Joseph Cornell
Lewis Mumford wrote: “All art is a sort of hidden biography. The problem of the painter is to tell what he knows and feels in such a form that he still, as it were, keeps his secrets.”
The artist Joseph Cornell had to create his own world to keep his secrets. He lived a childhood of rich imagination and severe, polite isolation. His sister recalled an adolescent Cornell waking her in the middle of the night, “He was in the grips of a panic from the sense of infinitude and the vastness of space as he was becoming aware of it from studying astronomy.”

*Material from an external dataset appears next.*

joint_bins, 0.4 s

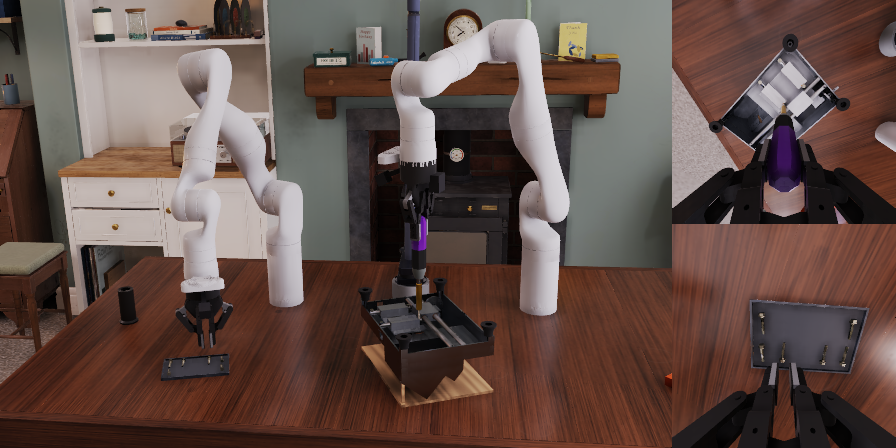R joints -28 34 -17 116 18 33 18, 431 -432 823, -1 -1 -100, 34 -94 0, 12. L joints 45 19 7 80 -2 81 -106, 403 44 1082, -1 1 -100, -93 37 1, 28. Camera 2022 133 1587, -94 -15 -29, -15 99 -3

As an adult, he never moved out of his mother’s house in Queens. Cornell sold textiles door-to-door in the city and turned the basement into his art studio. He took discarded bits and bobs found on his searches through Times Square bookstores and junk shops, creating shadow boxes of paper birds and soap bubbles, giving titles to his internal narratives of old hotels and lost children. When he couldn’t find appropriate boxes for his found items, he built his own, aging them until they seemed found also, they became natural containers for the collections inside. Random chance guided his searches. He would reassemble his found items like he was building poems, juxtaposing images on instinct, linking ideas for others to make their own associations.
Cornell’s collages and boxes are akin to the early stage of dream work before interpretations are applied. In his work is the unnamable, the non-chronological connections between all things -- the idea that, if there is a god of some kind, it is beyond any description. Any meaning we place on it can only be mistranslated as the shift to language changes the meaning of the images. Cornell tried to explain a world for which he had no hard evidence and no explanations.
The day he died, Joseph Cornell told his sister over the phone: “I wish I had not been so reserved.”